I’d like to see your suggestions.

[Anonymous]

This is interesting. This is a suggestion for what i do when i have a problem area and the run time and or sset up time takes way too long to iteratively solve it.

You have a peak flow and hydrograph from that culvert. Yes, it has some instabilities but that can be resolved. Take the current model you have and minimize it to the problem area only so you can get run times with stability less than 5 min or so. Open up DSS and open the hydrograph for that specific culvert and manually edit the data to remove the instabilities (Its pretty simple just clicking). Once this is done copy and paste that data into excel for later use.
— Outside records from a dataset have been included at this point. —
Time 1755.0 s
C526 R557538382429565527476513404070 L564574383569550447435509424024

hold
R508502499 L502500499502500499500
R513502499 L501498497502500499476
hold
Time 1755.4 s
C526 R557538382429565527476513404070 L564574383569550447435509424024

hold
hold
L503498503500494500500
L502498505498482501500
In your simplified model you should have only the element that is unstable. You now have a stable inflow hydrograph in excel that you can enter in and from this model iteratively get to your solution. It may be as simple as adding a max flow to your htab parameters.

[Anonymous]

Other suggestions, adjust max head water htab. the stage on your plot looked good enough to determine a max HW and TW so limit your max headwater htab to only like 5 ft max above the calculated one.
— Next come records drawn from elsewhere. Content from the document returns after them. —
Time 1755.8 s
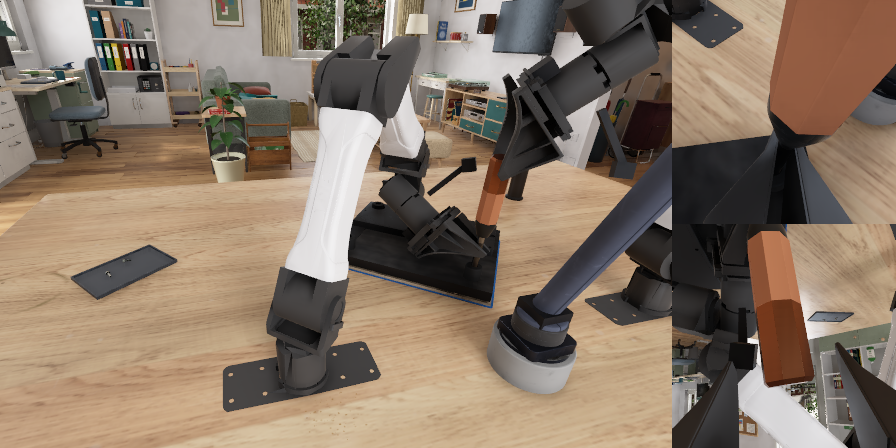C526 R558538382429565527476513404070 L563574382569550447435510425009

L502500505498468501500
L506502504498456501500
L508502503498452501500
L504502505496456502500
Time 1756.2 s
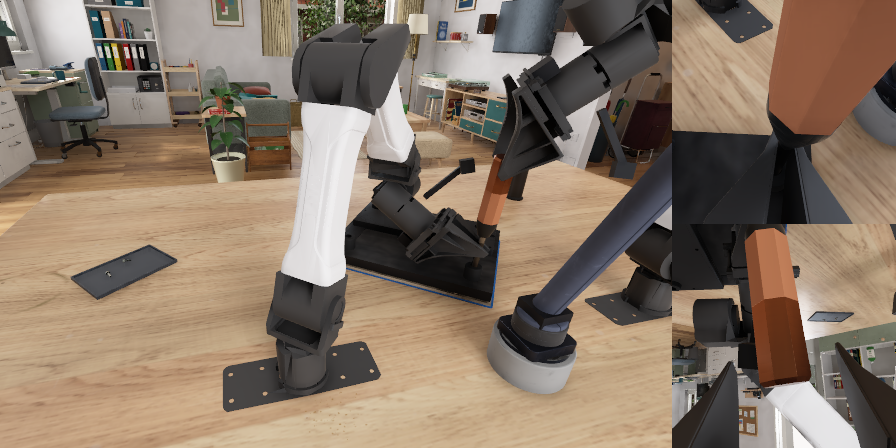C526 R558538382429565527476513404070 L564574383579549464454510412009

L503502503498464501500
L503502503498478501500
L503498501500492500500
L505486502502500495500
Is the culvert being submerged ever? Fully?

[Scott Miller]

Thank you, Luis. I could definitely adjust the max heads down. I set them to accommodate overtopping the roadway, but overtopping is not likely to happen as long as the culvert is free flowing. Tighter curves may throttle down the flow instability.

I like the idea of isolating the problem and modeling it separately, but not in this case. A downstream control may backwater the culvert. Channel slope in this area is about 0.0015. That is surely part of the problem. Head difference is small, so there are likely pockets in the flow curves that defy convergence. Adjusting the maximum heads ought to help. I anticipate trying this late this week.

[Ken]

Have you succeeded in building a gate for your 2D culvert?
If so, I hope you guide me.
I can’t solve the 2D culvert cover gate now.

[Scott Miller]

Hi Ken. I did not put a gate in. The effect of valley storage affects downstream alternatives, and there is a back flow up to 4 cfs at this culvert at times.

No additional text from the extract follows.